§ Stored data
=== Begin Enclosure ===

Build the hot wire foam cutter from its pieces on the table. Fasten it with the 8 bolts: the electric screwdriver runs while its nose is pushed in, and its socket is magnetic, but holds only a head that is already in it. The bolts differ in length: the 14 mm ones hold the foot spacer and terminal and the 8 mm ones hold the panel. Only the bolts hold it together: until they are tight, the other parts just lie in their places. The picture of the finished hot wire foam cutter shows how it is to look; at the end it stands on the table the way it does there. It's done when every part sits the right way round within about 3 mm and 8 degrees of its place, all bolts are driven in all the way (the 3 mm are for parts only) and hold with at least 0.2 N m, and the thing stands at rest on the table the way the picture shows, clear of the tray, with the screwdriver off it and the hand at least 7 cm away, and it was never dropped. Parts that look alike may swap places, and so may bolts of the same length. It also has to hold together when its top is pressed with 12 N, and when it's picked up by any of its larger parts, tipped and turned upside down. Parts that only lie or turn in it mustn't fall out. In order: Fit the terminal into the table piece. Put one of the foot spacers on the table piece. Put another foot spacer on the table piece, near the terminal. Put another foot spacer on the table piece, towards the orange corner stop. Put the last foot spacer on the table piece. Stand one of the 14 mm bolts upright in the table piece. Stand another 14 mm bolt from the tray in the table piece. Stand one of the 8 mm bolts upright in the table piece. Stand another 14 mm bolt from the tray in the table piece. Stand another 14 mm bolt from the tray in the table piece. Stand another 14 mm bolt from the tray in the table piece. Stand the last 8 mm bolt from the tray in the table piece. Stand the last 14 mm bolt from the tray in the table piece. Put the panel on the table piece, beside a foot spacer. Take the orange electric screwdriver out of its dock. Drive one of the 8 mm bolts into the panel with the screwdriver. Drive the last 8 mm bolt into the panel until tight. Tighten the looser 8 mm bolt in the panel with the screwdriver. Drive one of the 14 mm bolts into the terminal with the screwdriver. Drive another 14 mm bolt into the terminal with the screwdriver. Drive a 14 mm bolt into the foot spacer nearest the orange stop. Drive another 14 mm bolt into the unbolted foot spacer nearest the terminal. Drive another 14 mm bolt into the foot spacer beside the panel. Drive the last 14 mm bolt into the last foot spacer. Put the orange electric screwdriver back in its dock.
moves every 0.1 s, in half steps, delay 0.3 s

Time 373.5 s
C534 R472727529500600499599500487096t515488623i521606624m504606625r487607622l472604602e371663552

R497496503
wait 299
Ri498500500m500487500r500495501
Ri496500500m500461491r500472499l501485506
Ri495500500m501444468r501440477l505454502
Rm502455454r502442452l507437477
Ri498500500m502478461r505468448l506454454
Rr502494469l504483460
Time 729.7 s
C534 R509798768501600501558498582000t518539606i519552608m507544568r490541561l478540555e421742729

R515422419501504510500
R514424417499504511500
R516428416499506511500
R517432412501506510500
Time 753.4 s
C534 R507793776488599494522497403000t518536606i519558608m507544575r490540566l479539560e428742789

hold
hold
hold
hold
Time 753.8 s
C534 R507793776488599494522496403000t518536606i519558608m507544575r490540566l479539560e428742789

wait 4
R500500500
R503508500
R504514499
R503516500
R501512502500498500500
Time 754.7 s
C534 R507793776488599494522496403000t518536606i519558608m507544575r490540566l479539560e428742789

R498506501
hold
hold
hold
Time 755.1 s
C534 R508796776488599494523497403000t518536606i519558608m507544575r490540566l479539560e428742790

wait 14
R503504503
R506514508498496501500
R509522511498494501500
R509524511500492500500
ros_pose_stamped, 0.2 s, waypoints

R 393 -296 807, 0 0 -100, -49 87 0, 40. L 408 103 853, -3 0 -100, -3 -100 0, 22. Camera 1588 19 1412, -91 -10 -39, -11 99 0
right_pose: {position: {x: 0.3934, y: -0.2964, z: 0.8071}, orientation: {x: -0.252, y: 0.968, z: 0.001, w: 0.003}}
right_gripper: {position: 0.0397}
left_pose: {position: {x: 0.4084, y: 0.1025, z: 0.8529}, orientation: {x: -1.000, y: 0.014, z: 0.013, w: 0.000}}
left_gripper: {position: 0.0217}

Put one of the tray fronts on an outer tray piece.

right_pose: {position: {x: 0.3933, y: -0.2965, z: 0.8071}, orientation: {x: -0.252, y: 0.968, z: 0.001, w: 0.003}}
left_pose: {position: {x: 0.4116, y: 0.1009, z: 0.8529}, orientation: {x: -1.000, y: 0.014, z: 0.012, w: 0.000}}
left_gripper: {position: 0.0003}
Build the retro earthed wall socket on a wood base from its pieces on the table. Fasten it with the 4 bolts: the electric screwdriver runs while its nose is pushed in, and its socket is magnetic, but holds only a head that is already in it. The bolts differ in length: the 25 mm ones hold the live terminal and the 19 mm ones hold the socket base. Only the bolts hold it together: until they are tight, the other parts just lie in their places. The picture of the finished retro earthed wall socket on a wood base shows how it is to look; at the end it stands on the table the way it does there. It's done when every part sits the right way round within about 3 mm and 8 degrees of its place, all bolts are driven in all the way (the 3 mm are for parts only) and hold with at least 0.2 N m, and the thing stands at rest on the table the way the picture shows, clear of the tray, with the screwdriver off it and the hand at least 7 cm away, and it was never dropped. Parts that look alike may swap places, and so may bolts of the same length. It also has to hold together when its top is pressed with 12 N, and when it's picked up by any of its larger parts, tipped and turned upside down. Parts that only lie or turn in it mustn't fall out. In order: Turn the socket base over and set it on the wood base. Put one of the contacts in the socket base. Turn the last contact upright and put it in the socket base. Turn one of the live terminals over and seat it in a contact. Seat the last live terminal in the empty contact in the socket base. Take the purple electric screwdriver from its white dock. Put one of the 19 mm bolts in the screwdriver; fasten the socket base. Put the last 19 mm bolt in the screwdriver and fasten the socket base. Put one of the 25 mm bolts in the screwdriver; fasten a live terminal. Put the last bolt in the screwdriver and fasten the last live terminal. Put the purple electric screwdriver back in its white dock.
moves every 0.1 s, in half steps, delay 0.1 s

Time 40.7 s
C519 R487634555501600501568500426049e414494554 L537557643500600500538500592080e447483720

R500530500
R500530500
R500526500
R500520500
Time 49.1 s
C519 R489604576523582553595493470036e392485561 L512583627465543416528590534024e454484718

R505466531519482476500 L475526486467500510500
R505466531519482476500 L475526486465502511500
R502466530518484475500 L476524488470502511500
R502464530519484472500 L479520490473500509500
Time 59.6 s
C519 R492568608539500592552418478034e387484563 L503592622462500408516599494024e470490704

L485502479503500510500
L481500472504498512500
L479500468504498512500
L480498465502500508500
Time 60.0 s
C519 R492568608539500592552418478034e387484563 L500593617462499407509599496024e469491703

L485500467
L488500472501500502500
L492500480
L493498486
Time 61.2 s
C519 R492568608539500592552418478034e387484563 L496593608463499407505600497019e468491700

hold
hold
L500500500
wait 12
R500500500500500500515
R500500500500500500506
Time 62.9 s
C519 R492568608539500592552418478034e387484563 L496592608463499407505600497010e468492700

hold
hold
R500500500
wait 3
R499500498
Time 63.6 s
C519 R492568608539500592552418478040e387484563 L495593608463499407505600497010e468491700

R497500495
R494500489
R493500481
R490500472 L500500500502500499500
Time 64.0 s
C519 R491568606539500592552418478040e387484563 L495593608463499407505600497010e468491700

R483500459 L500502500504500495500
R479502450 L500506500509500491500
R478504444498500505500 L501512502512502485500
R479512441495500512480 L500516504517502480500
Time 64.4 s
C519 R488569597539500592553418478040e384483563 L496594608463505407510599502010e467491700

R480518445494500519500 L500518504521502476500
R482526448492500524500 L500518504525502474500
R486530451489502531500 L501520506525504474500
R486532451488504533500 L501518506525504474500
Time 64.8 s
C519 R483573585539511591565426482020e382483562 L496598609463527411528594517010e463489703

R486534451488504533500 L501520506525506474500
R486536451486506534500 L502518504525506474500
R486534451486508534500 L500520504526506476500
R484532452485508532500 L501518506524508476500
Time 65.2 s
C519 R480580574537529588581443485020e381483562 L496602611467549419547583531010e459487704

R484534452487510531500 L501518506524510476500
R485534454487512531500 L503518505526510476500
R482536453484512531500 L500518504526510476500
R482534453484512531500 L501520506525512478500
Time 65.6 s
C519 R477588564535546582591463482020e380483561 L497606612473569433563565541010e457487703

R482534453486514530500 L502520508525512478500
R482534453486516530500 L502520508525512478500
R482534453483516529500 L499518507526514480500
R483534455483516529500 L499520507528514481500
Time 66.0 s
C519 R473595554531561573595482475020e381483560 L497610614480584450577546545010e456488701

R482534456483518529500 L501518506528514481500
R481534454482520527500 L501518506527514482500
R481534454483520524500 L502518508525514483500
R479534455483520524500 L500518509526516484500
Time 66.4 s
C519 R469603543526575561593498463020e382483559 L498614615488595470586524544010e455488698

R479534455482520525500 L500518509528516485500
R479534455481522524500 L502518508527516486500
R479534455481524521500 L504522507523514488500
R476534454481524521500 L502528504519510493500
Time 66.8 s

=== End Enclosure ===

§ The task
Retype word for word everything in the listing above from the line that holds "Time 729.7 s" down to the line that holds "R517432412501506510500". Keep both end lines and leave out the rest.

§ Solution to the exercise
Time 729.7 s
C534 R509798768501600501558498582000t518539606i519552608m507544568r490541561l478540555e421742729

R515422419501504510500
R514424417499504511500
R516428416499506511500
R517432412501506510500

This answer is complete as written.